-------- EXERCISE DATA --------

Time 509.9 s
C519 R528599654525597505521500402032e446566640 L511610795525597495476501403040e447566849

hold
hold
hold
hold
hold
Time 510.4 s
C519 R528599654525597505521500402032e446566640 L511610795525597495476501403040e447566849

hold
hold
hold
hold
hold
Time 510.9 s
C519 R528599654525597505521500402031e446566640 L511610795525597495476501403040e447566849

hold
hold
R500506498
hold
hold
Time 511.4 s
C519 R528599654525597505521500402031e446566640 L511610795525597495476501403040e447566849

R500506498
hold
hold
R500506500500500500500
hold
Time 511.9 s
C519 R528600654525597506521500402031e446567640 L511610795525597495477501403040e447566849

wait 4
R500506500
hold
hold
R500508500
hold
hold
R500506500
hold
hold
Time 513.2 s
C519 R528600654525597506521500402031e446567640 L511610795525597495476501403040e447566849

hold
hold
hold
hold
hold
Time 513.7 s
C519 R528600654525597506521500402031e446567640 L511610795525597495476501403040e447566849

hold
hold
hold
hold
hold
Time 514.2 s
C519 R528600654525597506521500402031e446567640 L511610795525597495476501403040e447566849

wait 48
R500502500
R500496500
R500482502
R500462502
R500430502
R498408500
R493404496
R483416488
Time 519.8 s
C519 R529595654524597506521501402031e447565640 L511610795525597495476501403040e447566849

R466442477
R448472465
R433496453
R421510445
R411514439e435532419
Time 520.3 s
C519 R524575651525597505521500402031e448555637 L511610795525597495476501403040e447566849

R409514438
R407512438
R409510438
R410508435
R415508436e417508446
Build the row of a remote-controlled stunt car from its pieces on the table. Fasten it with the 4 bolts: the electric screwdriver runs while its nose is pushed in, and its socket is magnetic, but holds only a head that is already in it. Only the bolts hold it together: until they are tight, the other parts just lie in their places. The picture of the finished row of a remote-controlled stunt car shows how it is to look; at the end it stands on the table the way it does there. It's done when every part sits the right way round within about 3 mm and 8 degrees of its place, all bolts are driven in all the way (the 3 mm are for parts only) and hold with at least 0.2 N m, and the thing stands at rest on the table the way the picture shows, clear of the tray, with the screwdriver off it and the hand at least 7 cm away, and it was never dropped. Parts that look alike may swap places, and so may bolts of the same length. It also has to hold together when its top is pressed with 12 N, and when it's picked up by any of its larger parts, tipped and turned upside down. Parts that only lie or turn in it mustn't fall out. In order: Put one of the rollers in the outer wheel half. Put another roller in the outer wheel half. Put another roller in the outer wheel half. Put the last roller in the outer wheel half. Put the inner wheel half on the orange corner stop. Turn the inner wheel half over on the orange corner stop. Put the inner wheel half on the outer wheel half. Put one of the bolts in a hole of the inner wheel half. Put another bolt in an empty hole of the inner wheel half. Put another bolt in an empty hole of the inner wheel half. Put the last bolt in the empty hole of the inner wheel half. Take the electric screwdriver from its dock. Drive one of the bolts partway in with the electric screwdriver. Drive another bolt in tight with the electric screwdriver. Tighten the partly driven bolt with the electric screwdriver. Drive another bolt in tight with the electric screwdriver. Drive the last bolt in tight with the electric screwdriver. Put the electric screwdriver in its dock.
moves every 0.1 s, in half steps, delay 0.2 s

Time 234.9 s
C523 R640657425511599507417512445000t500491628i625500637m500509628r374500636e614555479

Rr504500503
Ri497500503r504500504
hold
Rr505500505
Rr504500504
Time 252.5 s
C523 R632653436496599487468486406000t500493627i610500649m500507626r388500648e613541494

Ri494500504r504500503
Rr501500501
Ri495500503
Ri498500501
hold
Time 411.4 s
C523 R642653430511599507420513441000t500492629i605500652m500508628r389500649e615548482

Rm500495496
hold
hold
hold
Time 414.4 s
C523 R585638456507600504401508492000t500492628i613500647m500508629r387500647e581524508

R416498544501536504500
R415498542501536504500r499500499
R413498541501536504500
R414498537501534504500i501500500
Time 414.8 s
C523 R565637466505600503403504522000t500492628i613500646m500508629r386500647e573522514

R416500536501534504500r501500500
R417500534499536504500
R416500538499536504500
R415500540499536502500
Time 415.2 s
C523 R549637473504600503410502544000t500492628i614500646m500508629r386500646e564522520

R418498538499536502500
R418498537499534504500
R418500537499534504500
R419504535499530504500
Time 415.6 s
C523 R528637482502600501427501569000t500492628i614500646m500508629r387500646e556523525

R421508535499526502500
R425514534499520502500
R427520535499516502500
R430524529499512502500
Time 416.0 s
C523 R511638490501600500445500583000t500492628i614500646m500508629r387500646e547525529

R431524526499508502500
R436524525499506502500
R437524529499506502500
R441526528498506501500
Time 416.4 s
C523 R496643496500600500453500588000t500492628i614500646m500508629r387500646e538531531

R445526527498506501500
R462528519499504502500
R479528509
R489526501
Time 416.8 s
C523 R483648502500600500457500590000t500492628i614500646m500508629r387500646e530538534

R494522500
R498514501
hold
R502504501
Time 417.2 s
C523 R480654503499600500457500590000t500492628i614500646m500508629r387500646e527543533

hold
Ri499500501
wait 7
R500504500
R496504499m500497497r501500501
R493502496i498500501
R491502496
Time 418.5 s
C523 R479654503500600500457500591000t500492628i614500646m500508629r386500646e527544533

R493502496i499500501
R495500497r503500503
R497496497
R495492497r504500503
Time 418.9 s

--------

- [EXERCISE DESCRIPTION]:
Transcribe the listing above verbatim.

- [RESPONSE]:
Time 509.9 s
C519 R528599654525597505521500402032e446566640 L511610795525597495476501403040e447566849

hold
hold
hold
hold
hold
Time 510.4 s
C519 R528599654525597505521500402032e446566640 L511610795525597495476501403040e447566849

hold
hold
hold
hold
hold
Time 510.9 s
C519 R528599654525597505521500402031e446566640 L511610795525597495476501403040e447566849

hold
hold
R500506498
hold
hold
Time 511.4 s
C519 R528599654525597505521500402031e446566640 L511610795525597495476501403040e447566849

R500506498
hold
hold
R500506500500500500500
hold
Time 511.9 s
C519 R528600654525597506521500402031e446567640 L511610795525597495477501403040e447566849

wait 4
R500506500
hold
hold
R500508500
hold
hold
R500506500
hold
hold
Time 513.2 s
C519 R528600654525597506521500402031e446567640 L511610795525597495476501403040e447566849

hold
hold
hold
hold
hold
Time 513.7 s
C519 R528600654525597506521500402031e446567640 L511610795525597495476501403040e447566849

hold
hold
hold
hold
hold
Time 514.2 s
C519 R528600654525597506521500402031e446567640 L511610795525597495476501403040e447566849

wait 48
R500502500
R500496500
R500482502
R500462502
R500430502
R498408500
R493404496
R483416488
Time 519.8 s
C519 R529595654524597506521501402031e447565640 L511610795525597495476501403040e447566849

R466442477
R448472465
R433496453
R421510445
R411514439e435532419
Time 520.3 s
C519 R524575651525597505521500402031e448555637 L511610795525597495476501403040e447566849

R409514438
R407512438
R409510438
R410508435
R415508436e417508446
Build the row of a remote-controlled stunt car from its pieces on the table. Fasten it with the 4 bolts: the electric screwdriver runs while its nose is pushed in, and its socket is magnetic, but holds only a head that is already in it. Only the bolts hold it together: until they are tight, the other parts just lie in their places. The picture of the finished row of a remote-controlled stunt car shows how it is to look; at the end it stands on the table the way it does there. It's done when every part sits the right way round within about 3 mm and 8 degrees of its place, all bolts are driven in all the way (the 3 mm are for parts only) and hold with at least 0.2 N m, and the thing stands at rest on the table the way the picture shows, clear of the tray, with the screwdriver off it and the hand at least 7 cm away, and it was never dropped. Parts that look alike may swap places, and so may bolts of the same length. It also has to hold together when its top is pressed with 12 N, and when it's picked up by any of its larger parts, tipped and turned upside down. Parts that only lie or turn in it mustn't fall out. In order: Put one of the rollers in the outer wheel half. Put another roller in the outer wheel half. Put another roller in the outer wheel half. Put the last roller in the outer wheel half. Put the inner wheel half on the orange corner stop. Turn the inner wheel half over on the orange corner stop. Put the inner wheel half on the outer wheel half. Put one of the bolts in a hole of the inner wheel half. Put another bolt in an empty hole of the inner wheel half. Put another bolt in an empty hole of the inner wheel half. Put the last bolt in the empty hole of the inner wheel half. Take the electric screwdriver from its dock. Drive one of the bolts partway in with the electric screwdriver. Drive another bolt in tight with the electric screwdriver. Tighten the partly driven bolt with the electric screwdriver. Drive another bolt in tight with the electric screwdriver. Drive the last bolt in tight with the electric screwdriver. Put the electric screwdriver in its dock.
moves every 0.1 s, in half steps, delay 0.2 s

Time 234.9 s
C523 R640657425511599507417512445000t500491628i625500637m500509628r374500636e614555479

Rr504500503
Ri497500503r504500504
hold
Rr505500505
Rr504500504
Time 252.5 s
C523 R632653436496599487468486406000t500493627i610500649m500507626r388500648e613541494

Ri494500504r504500503
Rr501500501
Ri495500503
Ri498500501
hold
Time 411.4 s
C523 R642653430511599507420513441000t500492629i605500652m500508628r389500649e615548482

Rm500495496
hold
hold
hold
Time 414.4 s
C523 R585638456507600504401508492000t500492628i613500647m500508629r387500647e581524508

R416498544501536504500
R415498542501536504500r499500499
R413498541501536504500
R414498537501534504500i501500500
Time 414.8 s
C523 R565637466505600503403504522000t500492628i613500646m500508629r386500647e573522514

R416500536501534504500r501500500
R417500534499536504500
R416500538499536504500
R415500540499536502500
Time 415.2 s
C523 R549637473504600503410502544000t500492628i614500646m500508629r386500646e564522520

R418498538499536502500
R418498537499534504500
R418500537499534504500
R419504535499530504500
Time 415.6 s
C523 R528637482502600501427501569000t500492628i614500646m500508629r387500646e556523525

R421508535499526502500
R425514534499520502500
R427520535499516502500
R430524529499512502500
Time 416.0 s
C523 R511638490501600500445500583000t500492628i614500646m500508629r387500646e547525529

R431524526499508502500
R436524525499506502500
R437524529499506502500
R441526528498506501500
Time 416.4 s
C523 R496643496500600500453500588000t500492628i614500646m500508629r387500646e538531531

R445526527498506501500
R462528519499504502500
R479528509
R489526501
Time 416.8 s
C523 R483648502500600500457500590000t500492628i614500646m500508629r387500646e530538534

R494522500
R498514501
hold
R502504501
Time 417.2 s
C523 R480654503499600500457500590000t500492628i614500646m500508629r387500646e527543533

hold
Ri499500501
wait 7
R500504500
R496504499m500497497r501500501
R493502496i498500501
R491502496
Time 418.5 s
C523 R479654503500600500457500591000t500492628i614500646m500508629r386500646e527544533

R493502496i499500501
R495500497r503500503
R497496497
R495492497r504500503
Time 418.9 s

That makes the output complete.